Kerstin Preiwuß über "Heute ist mitten in der Nacht"

Autorin im Gespräch

Kerstin Preiwuß über "Heute ist mitten in der Nacht"

Stand: 13.01.2023, 10:55 Uhr

Mit der Pandemie und dem Krieg ist Angst zu einem bestimmenden Lebensgefühl geworden. In einem bemerkenswerten Text erkundet Kerstin Preiwuß, wie sie als Schriftstellerin den Katastrophen der Gegenwart etwas entgegensetzen kann.

Glaubhaft versichert Kerstin Preiwuß, dass sie nie vorgehabt hat, über sich oder die "Liste ihres Unglücks" zu schreiben. Doch mit der Pandemie betraf das eigene Lebensgefühl der Angst plötzlich alle. Die preisgekrönte Schriftstellerin, Lyrikerin und Literaturprofessorin erkundet zunächst jene Momente, die die Angst im eigenen Leben genährt haben, analysiert die Momente, die das Leben in ein "davor" und "danach" einteilen.

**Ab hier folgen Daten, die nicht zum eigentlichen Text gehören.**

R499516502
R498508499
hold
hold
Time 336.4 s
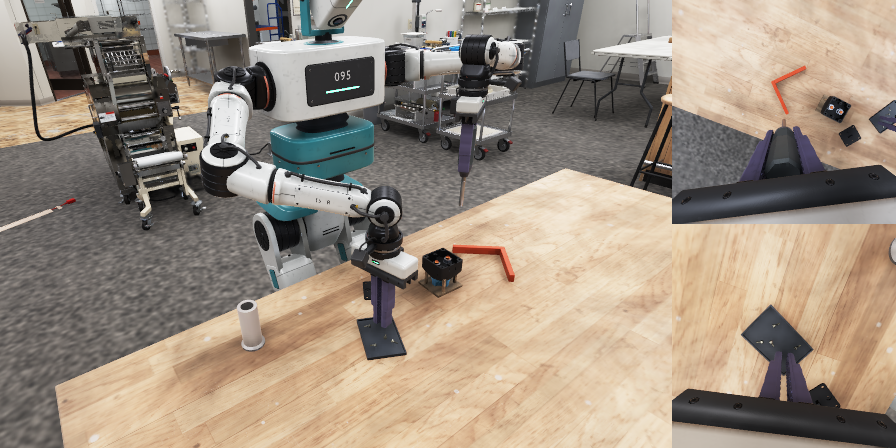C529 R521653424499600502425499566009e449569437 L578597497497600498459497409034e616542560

Wie etwa der Anruf, durch den sie vom Unfall des Stiefvaters erfuhr. Danach, am Krankenhausbett, schien die Zeit stehen zu bleiben, obwohl sie fortdauerte. Gefangen in der Zeit und in der Angst – während der Corona-Pandemie findet sich Kerstin Preiwuß plötzlich gemeinsam mit allen anderen in diesem Zustand wieder.

In fingierten Briefen führt sie uns in die Corona-Lockdown-Zeit zurück, als "früher" plötzlich zum Sehnsuchtspunkt wurde, und die Zukunft nur noch als Konjunktiv erschien.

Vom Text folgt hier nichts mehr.